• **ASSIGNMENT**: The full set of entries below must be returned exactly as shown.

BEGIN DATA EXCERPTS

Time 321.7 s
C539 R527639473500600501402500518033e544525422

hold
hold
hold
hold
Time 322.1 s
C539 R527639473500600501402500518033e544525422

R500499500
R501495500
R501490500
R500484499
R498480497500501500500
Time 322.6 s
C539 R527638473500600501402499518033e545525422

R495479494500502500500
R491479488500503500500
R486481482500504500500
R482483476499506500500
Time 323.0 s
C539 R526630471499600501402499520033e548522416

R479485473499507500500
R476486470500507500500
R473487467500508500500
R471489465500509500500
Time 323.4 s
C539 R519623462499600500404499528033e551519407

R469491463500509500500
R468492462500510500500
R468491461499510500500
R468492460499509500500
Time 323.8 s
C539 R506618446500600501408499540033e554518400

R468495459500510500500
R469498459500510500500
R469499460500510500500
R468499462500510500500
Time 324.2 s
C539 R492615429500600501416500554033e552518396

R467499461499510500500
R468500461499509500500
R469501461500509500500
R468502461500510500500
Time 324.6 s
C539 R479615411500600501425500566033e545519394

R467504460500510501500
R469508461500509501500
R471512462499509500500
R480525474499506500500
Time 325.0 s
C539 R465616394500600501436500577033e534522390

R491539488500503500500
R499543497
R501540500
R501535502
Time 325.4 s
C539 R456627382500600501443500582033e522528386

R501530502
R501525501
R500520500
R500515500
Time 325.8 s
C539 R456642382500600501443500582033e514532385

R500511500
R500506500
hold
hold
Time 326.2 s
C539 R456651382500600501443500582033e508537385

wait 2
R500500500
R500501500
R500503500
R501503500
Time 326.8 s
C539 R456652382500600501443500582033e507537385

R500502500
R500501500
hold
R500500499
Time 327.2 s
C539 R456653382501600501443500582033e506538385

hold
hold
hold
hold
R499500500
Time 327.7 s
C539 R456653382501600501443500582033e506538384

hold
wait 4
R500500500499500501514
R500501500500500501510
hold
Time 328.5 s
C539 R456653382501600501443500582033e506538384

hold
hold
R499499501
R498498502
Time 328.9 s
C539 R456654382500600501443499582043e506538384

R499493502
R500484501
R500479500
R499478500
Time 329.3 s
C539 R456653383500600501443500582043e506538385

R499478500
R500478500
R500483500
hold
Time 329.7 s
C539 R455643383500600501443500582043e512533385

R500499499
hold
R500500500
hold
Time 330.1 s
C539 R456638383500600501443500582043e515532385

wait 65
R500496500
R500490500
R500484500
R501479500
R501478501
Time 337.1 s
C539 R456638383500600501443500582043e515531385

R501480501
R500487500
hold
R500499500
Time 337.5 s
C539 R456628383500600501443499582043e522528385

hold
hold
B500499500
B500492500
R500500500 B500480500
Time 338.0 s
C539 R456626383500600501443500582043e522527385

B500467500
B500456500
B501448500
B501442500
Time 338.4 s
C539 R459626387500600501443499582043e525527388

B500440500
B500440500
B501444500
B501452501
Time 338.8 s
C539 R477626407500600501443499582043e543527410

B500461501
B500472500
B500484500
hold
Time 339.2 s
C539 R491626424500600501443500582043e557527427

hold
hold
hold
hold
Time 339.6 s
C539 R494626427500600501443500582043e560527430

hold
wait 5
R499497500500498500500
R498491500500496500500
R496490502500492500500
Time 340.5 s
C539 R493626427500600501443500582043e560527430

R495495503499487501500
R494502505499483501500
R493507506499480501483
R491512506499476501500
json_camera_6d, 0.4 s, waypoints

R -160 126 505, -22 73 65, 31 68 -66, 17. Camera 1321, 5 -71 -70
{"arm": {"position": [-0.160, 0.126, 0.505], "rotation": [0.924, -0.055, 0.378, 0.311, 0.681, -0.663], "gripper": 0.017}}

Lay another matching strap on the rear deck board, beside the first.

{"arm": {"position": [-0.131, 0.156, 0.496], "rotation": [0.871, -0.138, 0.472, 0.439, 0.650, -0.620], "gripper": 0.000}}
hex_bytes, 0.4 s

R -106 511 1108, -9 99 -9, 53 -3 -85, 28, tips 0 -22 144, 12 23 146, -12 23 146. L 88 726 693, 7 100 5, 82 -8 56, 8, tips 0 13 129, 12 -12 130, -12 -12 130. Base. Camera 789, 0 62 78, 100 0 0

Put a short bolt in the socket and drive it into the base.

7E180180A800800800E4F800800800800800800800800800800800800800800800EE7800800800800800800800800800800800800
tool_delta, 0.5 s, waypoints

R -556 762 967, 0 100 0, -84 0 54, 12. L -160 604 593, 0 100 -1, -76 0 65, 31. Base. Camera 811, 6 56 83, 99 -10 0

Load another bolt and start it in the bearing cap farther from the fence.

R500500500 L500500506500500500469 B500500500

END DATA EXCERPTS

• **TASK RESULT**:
Time 321.7 s
C539 R527639473500600501402500518033e544525422

hold
hold
hold
hold
Time 322.1 s
C539 R527639473500600501402500518033e544525422

R500499500
R501495500
R501490500
R500484499
R498480497500501500500
Time 322.6 s
C539 R527638473500600501402499518033e545525422

R495479494500502500500
R491479488500503500500
R486481482500504500500
R482483476499506500500
Time 323.0 s
C539 R526630471499600501402499520033e548522416

R479485473499507500500
R476486470500507500500
R473487467500508500500
R471489465500509500500
Time 323.4 s
C539 R519623462499600500404499528033e551519407

R469491463500509500500
R468492462500510500500
R468491461499510500500
R468492460499509500500
Time 323.8 s
C539 R506618446500600501408499540033e554518400

R468495459500510500500
R469498459500510500500
R469499460500510500500
R468499462500510500500
Time 324.2 s
C539 R492615429500600501416500554033e552518396

R467499461499510500500
R468500461499509500500
R469501461500509500500
R468502461500510500500
Time 324.6 s
C539 R479615411500600501425500566033e545519394

R467504460500510501500
R469508461500509501500
R471512462499509500500
R480525474499506500500
Time 325.0 s
C539 R465616394500600501436500577033e534522390

R491539488500503500500
R499543497
R501540500
R501535502
Time 325.4 s
C539 R456627382500600501443500582033e522528386

R501530502
R501525501
R500520500
R500515500
Time 325.8 s
C539 R456642382500600501443500582033e514532385

R500511500
R500506500
hold
hold
Time 326.2 s
C539 R456651382500600501443500582033e508537385

wait 2
R500500500
R500501500
R500503500
R501503500
Time 326.8 s
C539 R456652382500600501443500582033e507537385

R500502500
R500501500
hold
R500500499
Time 327.2 s
C539 R456653382501600501443500582033e506538385

hold
hold
hold
hold
R499500500
Time 327.7 s
C539 R456653382501600501443500582033e506538384

hold
wait 4
R500500500499500501514
R500501500500500501510
hold
Time 328.5 s
C539 R456653382501600501443500582033e506538384

hold
hold
R499499501
R498498502
Time 328.9 s
C539 R456654382500600501443499582043e506538384

R499493502
R500484501
R500479500
R499478500
Time 329.3 s
C539 R456653383500600501443500582043e506538385

R499478500
R500478500
R500483500
hold
Time 329.7 s
C539 R455643383500600501443500582043e512533385

R500499499
hold
R500500500
hold
Time 330.1 s
C539 R456638383500600501443500582043e515532385

wait 65
R500496500
R500490500
R500484500
R501479500
R501478501
Time 337.1 s
C539 R456638383500600501443500582043e515531385

R501480501
R500487500
hold
R500499500
Time 337.5 s
C539 R456628383500600501443499582043e522528385

hold
hold
B500499500
B500492500
R500500500 B500480500
Time 338.0 s
C539 R456626383500600501443500582043e522527385

B500467500
B500456500
B501448500
B501442500
Time 338.4 s
C539 R459626387500600501443499582043e525527388

B500440500
B500440500
B501444500
B501452501
Time 338.8 s
C539 R477626407500600501443499582043e543527410

B500461501
B500472500
B500484500
hold
Time 339.2 s
C539 R491626424500600501443500582043e557527427

hold
hold
hold
hold
Time 339.6 s
C539 R494626427500600501443500582043e560527430

hold
wait 5
R499497500500498500500
R498491500500496500500
R496490502500492500500
Time 340.5 s
C539 R493626427500600501443500582043e560527430

R495495503499487501500
R494502505499483501500
R493507506499480501483
R491512506499476501500
json_camera_6d, 0.4 s, waypoints

R -160 126 505, -22 73 65, 31 68 -66, 17. Camera 1321, 5 -71 -70
{"arm": {"position": [-0.160, 0.126, 0.505], "rotation": [0.924, -0.055, 0.378, 0.311, 0.681, -0.663], "gripper": 0.017}}

Lay another matching strap on the rear deck board, beside the first.

{"arm": {"position": [-0.131, 0.156, 0.496], "rotation": [0.871, -0.138, 0.472, 0.439, 0.650, -0.620], "gripper": 0.000}}
hex_bytes, 0.4 s

R -106 511 1108, -9 99 -9, 53 -3 -85, 28, tips 0 -22 144, 12 23 146, -12 23 146. L 88 726 693, 7 100 5, 82 -8 56, 8, tips 0 13 129, 12 -12 130, -12 -12 130. Base. Camera 789, 0 62 78, 100 0 0

Put a short bolt in the socket and drive it into the base.

7E180180A800800800E4F800800800800800800800800800800800800800800800EE7800800800800800800800800800800800800
tool_delta, 0.5 s, waypoints

R -556 762 967, 0 100 0, -84 0 54, 12. L -160 604 593, 0 100 -1, -76 0 65, 31. Base. Camera 811, 6 56 83, 99 -10 0

Load another bolt and start it in the bearing cap farther from the fence.

R500500500 L500500506500500500469 B500500500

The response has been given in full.